Defendant argues that his motion to suppress should have been granted because the police did not have probable cause to believe that a crime had been committed when they searched the vehicle and that, at the very minimum, they should have obtained a search warrant prior to conducting the search. In that regard, we note that defendant does not contend that the stop of the vehicle was illegal or that Bracco did not have the right to order him or the other occupants to exit the vehicle after it had been pulled over to the side of the road. Given that Bracco observed violations of the Vehicle and Traffic Law committed in his presence, he not only had the right, albeit, the obligation, to stop the vehicle, but also the right to request that the operator produce his license and registration (see Vehicle and Traffic Law § 401; People v Ingle, 36 NY2d 413, 416 [1975]). In addition, at this point in the encounter, Bracco had the right to require all of the occupants to get out of the vehicle while he conducted his preliminary investigation (see People v Robinson, 74 NY2d 773, 775 [1989], cert denied 493 US 966 [1989]; People v Douglas, 42 AD3d 756, 757-758 [2007], lv denied 9 NY3d 922 [2007]).

The principal issue raised in this appeal is not whether Bracco lawfully detained the vehicle or whether he had the right to order the occupants to exit from it, but whether the police were provided with probable cause to search the vehicle and seize any of its contents as a result of what transpired after the vehicle was stopped. We note that there is nothing inherently incredible or improbable in the credibility determinations made by County Court after hearing testimony on defendant's motion to suppress as to the circumstances leading up to the stop and subsequent search of the vehicle. As those findings have ample support in the record, they are entitled to deference (see People v Rivera, 68 NY2d 786, 787-788 [1986]; People v Reid, 2 AD3d 1061, 1062 [2003], lv denied 3 NY3d 646 [2004]; People v Esposito, 191 AD2d 746, 747 [1993], lv denied 81 NY2d 885 [1993]).

After stopping the vehicle, Bracco observed, in plain view, a "plastic knotted wrap" on the vehicle's console that, based upon his experience in investigating street level narcotic activity, he recognized as material commonly used to package cocaine. In addition, as the occupants were exiting the vehicle, Bracco observed on the floor of the back seat another plastic wrap this one containing a white powder that resembled cocaine. Under the circumstances as they then existed, Bracco had reason to believe that illegal drugs were inside the vehicle and, at that point, had the legal authority to conduct an immediate search of the interior of the vehicle and seize any illegal contraband found in it (see People v Beriquette, 84 NY2d 978, 980 [1994]; People v Pierre, 8 AD3d 904, 905 [2004], lv denied 3 NY3d 710 [2004]; People v Foster, 4 AD3d 434, 434 [2005]; People v Dobere, 298 AD2d 770, 772 [2002]; see also People v Gaines, 57 AD3d 1120).

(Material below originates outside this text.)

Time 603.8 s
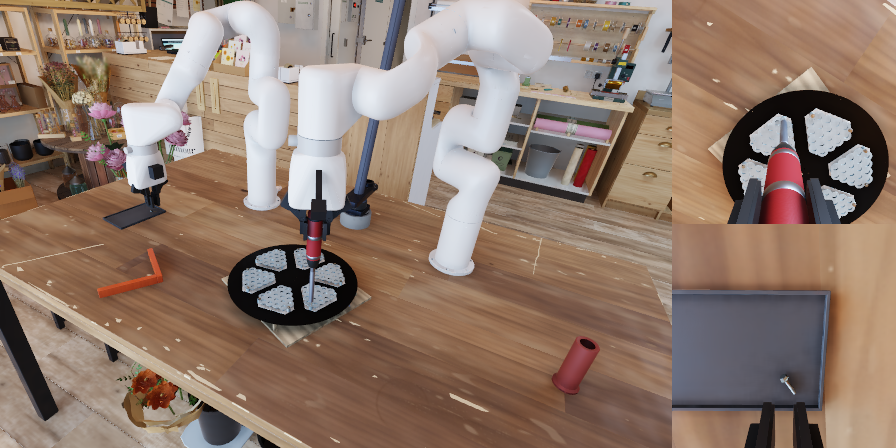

Defendant also argues that the sentence was harsh and excessive and should be reduced. We disagree. The plea, as negotiated, was taken in full satisfaction of all charges pending against defendant and the resulting sentence was significantly less than he could have received if convicted of all of the crimes charged in the indictment. In addition, this was not defendant's first encounter with the criminal justice system. He was, at the time of sentencing, a repeat felony offender who had been convicted on two prior occasions of the sale of illegal drugs. In his plea allocution, defendant acknowledged not only that the cocaine found in the vehicle belonged to him, but that it was his intention to sell it. Under these circumstances, we cannot find the existence of any extraordinary circumstances that would justify a modification of his sentence (see People v Hawkins, 45 AD3d 989, 992 [2007], lv denied 9 NY3d 1034 [2008]; People v Kathy XX., 31 AD3d 1062, 1063 [2006], lv denied 7 NY3d 849 [2006]; People v Dolison, 23 AD3d 844, 845 [2005], lv denied 6 NY3d 812 [2006]).

Peters, J.P., Rose and Kane, JJ., concur.

ORDERED that the judgment is affirmed.